1. II. Amada juventud
Bienes (in)materiales
Sergio tenía treinta cuatro años, un trabajo estable, casa propia, un auto nuevo y un velero. Me
hicieron el contacto para tener una cita a ciegas. Los datos materiales parecían indicar que se trataba de un
buen candidato, muy diferente a todos los que había tenido antes en la perspectiva y opinión de mis amigas.
Además se acercaba el verano y todas ellas, sin excepción, se hacían navegando en el velero, así que me
sugirieron hacer algo contra el calor y sostener una relación hasta que por lo menor estuviésemos en marzo.

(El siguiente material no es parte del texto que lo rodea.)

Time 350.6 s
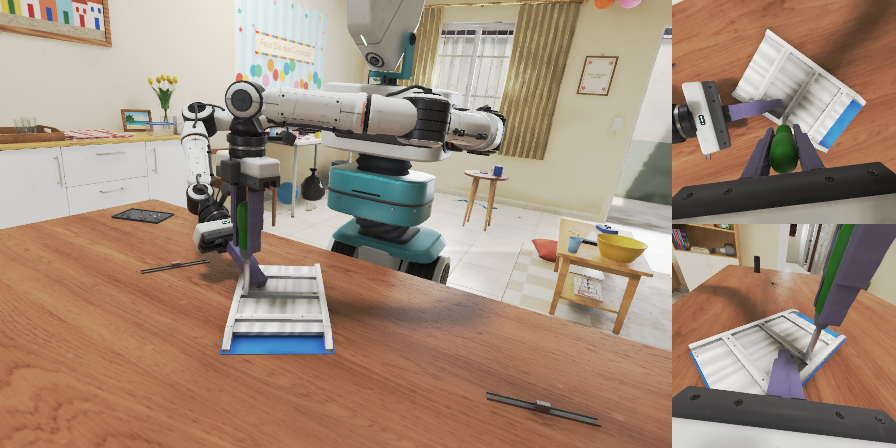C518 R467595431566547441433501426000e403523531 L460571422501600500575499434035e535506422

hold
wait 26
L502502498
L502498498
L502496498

El me escribió, chateamos y hablamos por teléfono un par de veces hasta que acordamos el
encuentro. Para evitar confusiones, me pasó a buscar a la salida del trabajo. Yo estaba junto a las chicas que
querían verlo, así que disimuladamente (o no tanto) todas se pusieron a hacer como que hacían algo en la
recepción, hasta que llegó. No causó mala impresión, parecía simpático. Nos saludamos y salimos hasta el
estacionamiento donde había dejado el coche. Ahí comentó que tendría que pagar la hora completa y sólo
había lo había dejado diez minutos. Sonrió y me preguntó a dónde quería ir, yo le dije que fuéramos hacia la
zona del río que había varios lugares para comer. Él me dijo que había otro sitio mejor y agarró para una zona
de bares medio bohemios que no me disgustaban pero que tampoco tenían mi onda. Entramos a uno donde
había que estar parados y la música estaba tan fuerte que era difícil poder hablar de algo. Solamente
tomamos una cerveza y salimos. Caminamos un par de cuadras y entramos a otro bar. El pidió otras cervezas
y me preguntó si quería comer algo mientras devoraba los maníes que había dejado el mozo. Miré la carta y
no había demasiado, así que pedí una hamburguesa. Cuando llegó, él se tentó y pensé que iba a pedirse
una, pero no fue así. Me pidió un pedazo y empezó a picotear de las papas fritas que acompañaban el
sandwich. Hablaba y hablaba sobre todo lo que tenía y con cuánto trabajo lo había logrado, por momentos
pensé que él creía que estaba en una especie de entrevista laboral. Yo sólo movía la cabeza asentando
mientras comía la hamburguesa. Pidió otra cerveza y cuando vino, la mezcló con un poco que había quedado
en la otra jarra y se sirvió y me sirvió un poco más a mi. Yo ya estaba un poco mareada con sus historias, no
a causa de la cerveza. Ya no me interesaba si mis amigas no tenían a dónde ir a veranear y pretendían
pasear en velero por el río. Argüí que tenía que levantarme temprano y que debía regresar a mi casa. No
pareció percatarse de mi insinuación y pidió otra cerveza más para él. En ese momento la cosa empeoró
porque a sus historias larguísimas se sumó la falta de juicio por los efectos etílicos. Hubo que pagar la cuenta
y discutió con el mozo por si “acaso su plata no valía”. Inesperadamente sonó mi celular y salí a la calle para
tener señal. Sin mirar hacia atrás, paré al primer taxi que pasó.